Wednesday, February 7th, 2018
Lots of thoughts rolling around in my head today.
Kind of like this image, not all are in focus (punny, ha!). Anyway, that’s not the point. Being a part of a generation who grew up on social media, I feel like we got a little stiffed. While I think most of us would agree that social media is mostly a good, fun thing, I find it to be a source of dissatisfaction some days.
Knowing everyone else’s views, who they voted for, what their job is, if they’re married, if they aren’t, how many kids they have, how successful they are or aren’t, their new cars, new boats, their super-great-ultra-fantastic life. Every situation in my life can be compared to someone else’s.
And I really dislike that.
For me, it’s not even always the feeling of falling behind, but the opposite. That Paul and I are super blessed, and I feel hesitant to share pictures of us taking a walk together with our puppy on a Wednesday, when most of the general population is working. The judgement that can sometimes come from not doing life the way society says we should.
That’s been a big hurdle for me, personally.
This morning was such a joyful one for us: beautiful weather, a happy pup, Paul and I spending quality time together, enjoying deep conversation while walking this gorgeous property. As refreshing as it is, it just feels wrong sometimes.
And maybe to you, you see nothing “wrong” about that, which if that’s the case, I love you for.
My family growing up was pretty traditional; my dad worked a Monday-Friday job, my mom mostly stayed at home. We had our evenings and weekends together. We could plan vacations, trips, outings. Well, with Paul and I, our schedule and relationship is anything but traditional. Paul works 80 hour weeks and gets paid for 30. He’s gone any day – holidays, weekends. His job never stops. If we want to go somewhere, it’s spur-of-the-moment, we improvise and make it up as we go because his schedule only comes out one month at a time. While adventurous on one hand, it’s stressful on the other. So our Wednesday morning strolls together are so precious to us. It feels like we should be doing more with our time, but we’ve learned that simple and present is what works for us at home.

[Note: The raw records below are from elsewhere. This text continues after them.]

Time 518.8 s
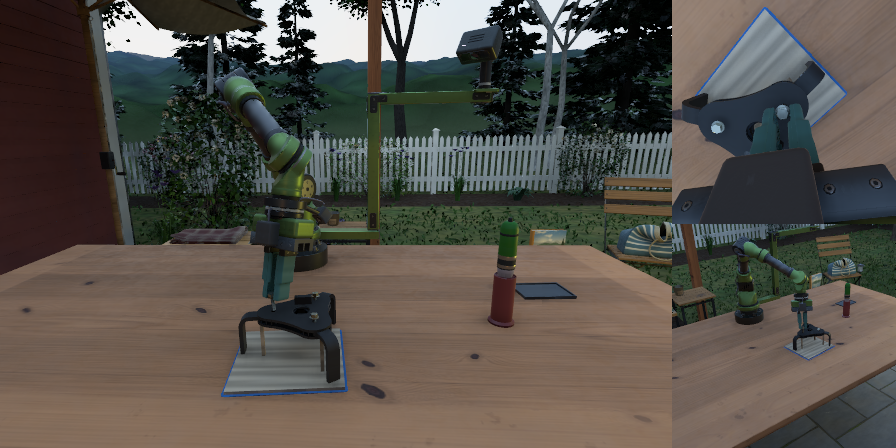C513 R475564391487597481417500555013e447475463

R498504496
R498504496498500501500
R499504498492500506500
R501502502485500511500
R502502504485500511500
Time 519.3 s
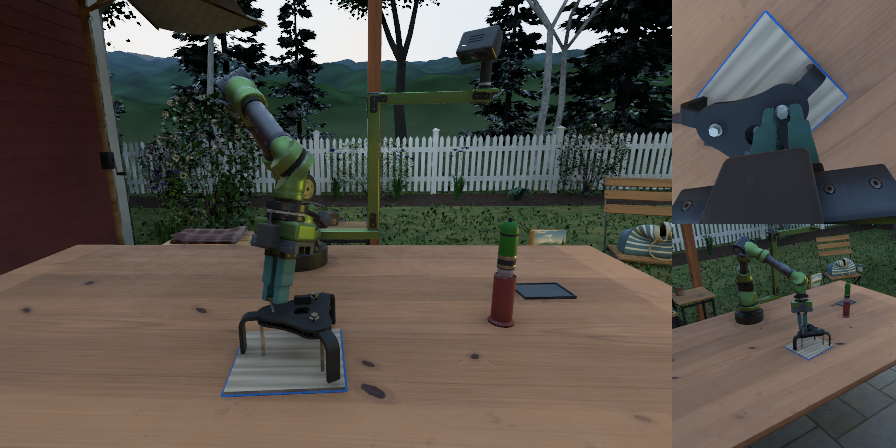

For example, we bought a “51 Puppy Tricks” book, thinking it would be fun to do with Henna as the weather (hopefully!) gets warmer. Today we worked with Henna on eye contact. Our cue is to hold your finger in front of your nose/face, and say “Focus.” She is a soul-searcher, so that one was easy for her. And it’s fun for us to do together.
So we do life the way it works for us. Which I hope you do, too.
Our life goals aren’t lofty ones. We’re simple people. We just want delight and investment. Joy and contentment.
Sometimes, when I feel the push of outside influences to do more, I have to remind myself that busy isn’t right for everyone. That not everyone can be president, or cure cancer, or change the world. That I can be impactful at home. That what some may call a “mediocre” life can be one of the most rewarding.
God’s shaping our story, and I trust what he sees. I’m excited to see what He has planned.